Jon L. Seydl, from Art in Rome in the Eighteenth Century (2000), pp. 341-342.
http://www.philamuseum.org/collections/biography/8231.html
SBMA CURATORIAL LABELS
Camuccini was the leading Roman exponent of early 19th-century Neoclassicism. The style is characterized by hard, clear draftsmanship, bold colors, sculptural figures and archaeologically correct details.

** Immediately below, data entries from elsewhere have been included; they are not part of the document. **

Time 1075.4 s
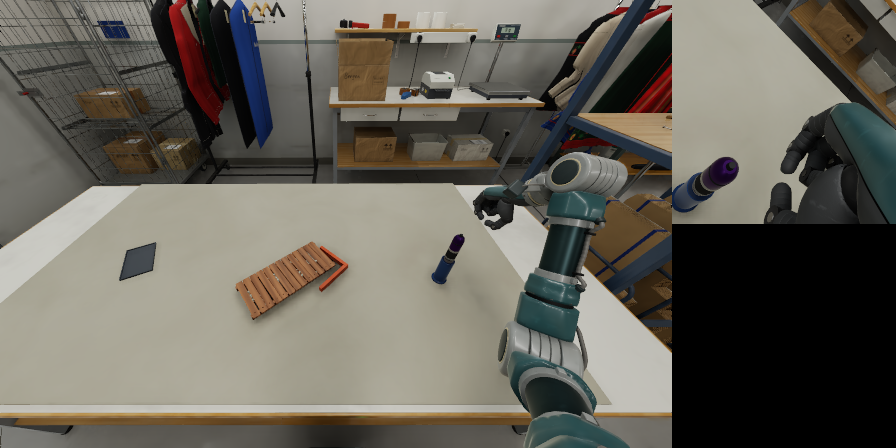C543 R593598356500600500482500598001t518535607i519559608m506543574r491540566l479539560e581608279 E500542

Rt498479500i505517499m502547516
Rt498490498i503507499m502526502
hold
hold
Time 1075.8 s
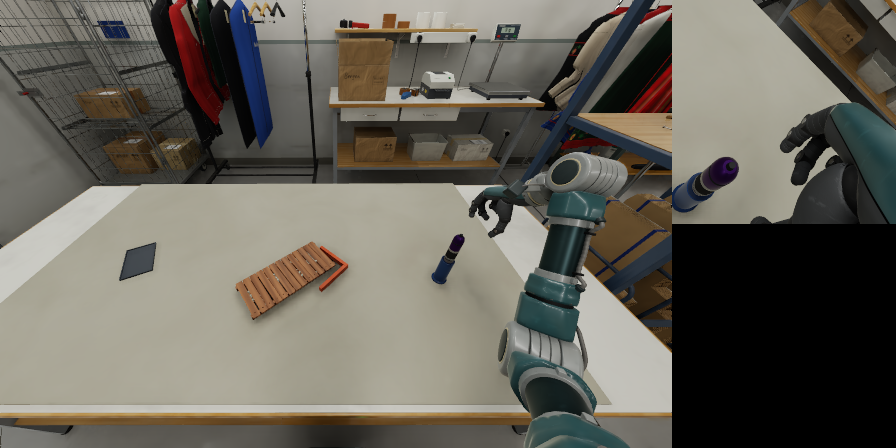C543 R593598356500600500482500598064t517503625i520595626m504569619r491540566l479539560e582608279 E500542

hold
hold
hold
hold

This painting is based on the account of the assassination of the Emperor Caesar (44 B.C.) in Plutarch’s Life of Brutus (1st century A.D.) The event took place in the Theater of Pompey, recreated here and overseen by an ancient Roman sculpture thought to represent Pompey, the great Roman leader and general. As he is attacked by knifewielding assailants, Caesar falls to one knee and gestures toward his comrade Brutus, who looks away. The painting is probably also based on a popular play of 1786. The overthrow of a dictator is a subject that would have had strong political overtones in Europe in the 1790s. This painting is a smaller version of a monumentally-scaled original, begun in 1793 and now in Naples. This reduced version was commissioned by Mrs. Cecilia Douglas, a wealthy Scottish woman living in Rome.